Hacker News new | ask | show | jobs
by Difwif 976 days ago
I've had a suspicion for a while now that this is what ChatGPT does within a conversation (chat.openai.com, not the api). I've had very long chat histories that seem to gracefully degrade instead of just forgetting everything. Maybe there's more clues in the context than I realize though.

Either way this type of idea will probably be a fundamental feature for all chat bots in the future IMO.

6 comments

Recursive summarization is a simple and popular way to provide the illusion of infinite context (when you need to free up space, just summarize the oldest N messages into 1 summary message). It's lossy and you'll inevitably lose important information, but it should degrade relatively gracefully. In MemGPT we use (implicit) recursive summarization on top of all the explicit memory management.
Would this be the same method used to assign a title to your chat based on the first prompt? It's surprisingly effective at getting the core idea most of the time.
Thanks for your interest! Question - does the title of the chat ever change after it's first assigned? If so, using a recursive summary to refresh the title sounds like a reasonable idea (especially if you're already computing a summary to extend context).

From what I remember the title in ChatGPT gets set once after a few messages, in which case I'd assume it's generated with a special "title generation" prompt (that gets the first few messages as input).

In either case since I don't work at OpenAI I can't tell you for sure ;)

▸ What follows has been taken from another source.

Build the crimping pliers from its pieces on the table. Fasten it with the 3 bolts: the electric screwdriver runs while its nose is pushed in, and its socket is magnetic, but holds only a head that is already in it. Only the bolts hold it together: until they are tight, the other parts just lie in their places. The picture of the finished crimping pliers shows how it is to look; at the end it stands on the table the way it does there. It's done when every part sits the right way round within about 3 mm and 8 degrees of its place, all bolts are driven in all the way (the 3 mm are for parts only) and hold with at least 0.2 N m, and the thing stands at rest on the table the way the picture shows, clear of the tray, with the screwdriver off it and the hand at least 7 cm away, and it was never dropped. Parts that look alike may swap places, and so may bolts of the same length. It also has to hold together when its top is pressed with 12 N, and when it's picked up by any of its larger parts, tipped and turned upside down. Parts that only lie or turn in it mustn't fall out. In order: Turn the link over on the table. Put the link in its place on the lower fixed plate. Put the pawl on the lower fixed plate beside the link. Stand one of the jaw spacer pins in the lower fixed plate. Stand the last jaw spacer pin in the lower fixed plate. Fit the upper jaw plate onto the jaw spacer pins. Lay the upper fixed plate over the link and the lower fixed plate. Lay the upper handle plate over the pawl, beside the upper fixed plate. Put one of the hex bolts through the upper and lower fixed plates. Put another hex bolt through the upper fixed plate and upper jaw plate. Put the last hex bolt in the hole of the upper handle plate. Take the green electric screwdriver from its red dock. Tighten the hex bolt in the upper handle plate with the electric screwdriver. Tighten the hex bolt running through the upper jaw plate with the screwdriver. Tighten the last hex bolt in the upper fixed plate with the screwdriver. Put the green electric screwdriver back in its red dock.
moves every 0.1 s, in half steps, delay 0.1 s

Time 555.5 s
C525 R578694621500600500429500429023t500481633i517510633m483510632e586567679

This is how we do things at our work with the API and chunking since we don't have the 32k API. It works fairly well in limited windows.
There are definitely a lot more clues than you realize (plus the context window is something like 12 written pages of standard English text, without much space wasted for the system prompts). If you were doing anything interesting at all, the output is heavily biased by your prompt. You lose some bits of information in that you only have one sample (the previous output/history) rather than the soft probabilities, and you lose some bits in that multiple inputs can map to the same output (like the class of prompts "output the 2nd letter of the following phrase: ..."), but real-world prompts tend to be the easiest/shortest thing to come to mind that you think will give you the result you're looking for, so the LLM's best guess for that prompt (there are lots of ways of guessing, so suppose for the sake of argument you did something like textual inversion on the one sample) is likely to not be a half-bad interpretation of the missing context -- i.e., a lot of the seemingly missing information was retained in the LLM's output, and you don't lose too many bits at a time as the old context trails off.
ChatGPT degrades precisely because they aren't doing anything special to extend their memory beyond the context length.

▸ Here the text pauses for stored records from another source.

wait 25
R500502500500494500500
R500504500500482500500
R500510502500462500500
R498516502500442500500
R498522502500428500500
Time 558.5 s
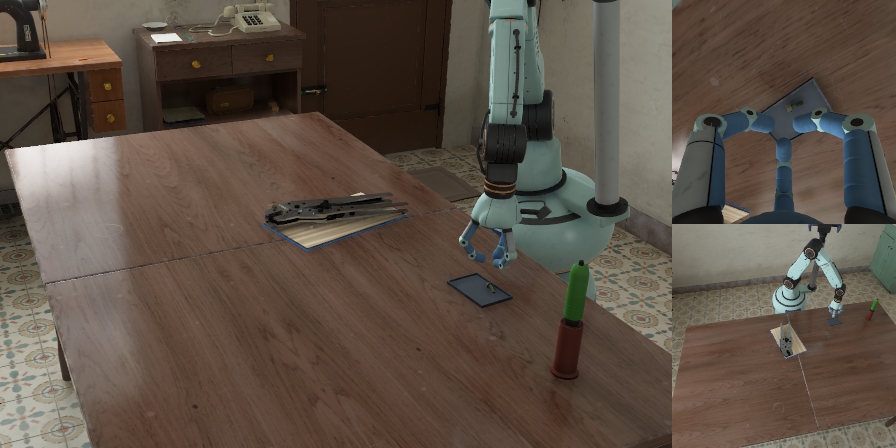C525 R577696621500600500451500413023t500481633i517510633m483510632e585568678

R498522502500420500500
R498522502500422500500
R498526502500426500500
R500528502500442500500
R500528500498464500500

There are trivial techniques to implement "lossy" memory, such as just average pooling tokens (the same approach used by sentence transformers). Not sure why it's so rare to see this used for condensing a huge amount of context into a prompt. It is effectively "medium" term memory.

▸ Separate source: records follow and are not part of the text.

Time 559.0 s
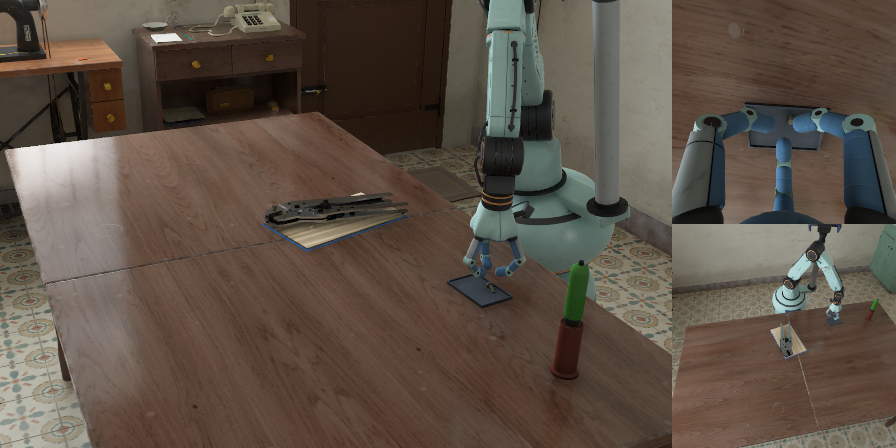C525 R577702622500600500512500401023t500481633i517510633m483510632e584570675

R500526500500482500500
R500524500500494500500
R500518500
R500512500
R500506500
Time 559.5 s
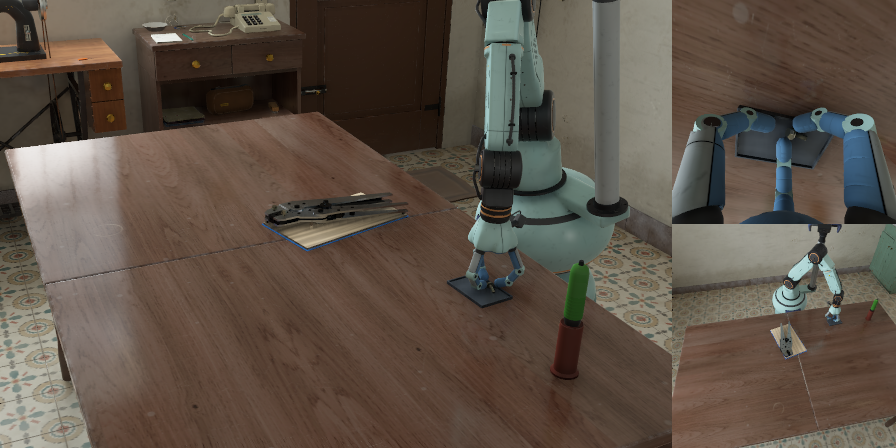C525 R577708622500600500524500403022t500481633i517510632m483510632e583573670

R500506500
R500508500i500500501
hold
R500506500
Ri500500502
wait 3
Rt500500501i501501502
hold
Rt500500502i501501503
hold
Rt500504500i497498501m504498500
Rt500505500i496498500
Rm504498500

https://chat.openai.com/share/e367a1de-c28b-4408-aa3d-2e4b85...

Fed chatGPT special numbers, then 3k tokens, then 2k tokens. after that, it was unable to understand any question about the special numbers provided.

At the very least I would average vectors inside single words or word compounds getting a 2-3x reduction in length without much work.
Yeah! While it’s not known what close-sourced models do, what we think is happening based on some prompt attacks, is that they also use recursive summarization (in addition to what others have mentioned in this thread).
To me it just feels like they’re trimming the min amount of oldest tokens in the conversation to stay under the token limit. Conversations don’t degrade in a way that feels like it has medium term memory.
I'm still very much learning this stuff, but I wonder if that's related to the vanishing gradient problem, which seems to be a fundamental aspect of these types of approaches. (Please don't assume that's correct)

https://en.wikipedia.org/wiki/Vanishing_gradient_problem

Vanishing gradient was an issue for non-residual deep networks and vanilla RNNs. While the long context memory issues are along sequence dimension, not network depth.

The problem could be some kind of instability of attention as it scales above 10k tokens. A recent paper suggests attention mechanism needs a default value (a "sink"), and its absence produces instability.

https://arxiv.org/abs/2309.17453

Another paper says the middle part is lossy while the beginning and end are better attended.

For anyone who's curious, the paper in question, entitled, "Lost in the Middle: How Language Models Use Long Contexts" (https://arxiv.org/abs/2307.03172)
That's a really recent paper. Do you actually keep up to date with everything? How do you find the time?
Just reading a couple papers every day, the most interesting ones, and following up on reddit and twitter to get notified what people are talking about. And I am directly interested in long-context LLMs for a work related task.

I have also been dabbling with neural nets (pre-transformer), especially LSTM which have a "residual" connection, the one I was mentioning. That makes gradients better behaved. Schmidhuber tech.

Not to denigrate the person you’re responding to, but to add some context: That paper got a decent amount of attention already. Probably one of the more notable in the literature over the last month. Plus compared to the past year everything is slow now.
Regarding the vanishing gradient problem, has anyone tried to train using only a randomly chosen set of independent parameters in each iteration? (Updating only the weights in a small random independent set).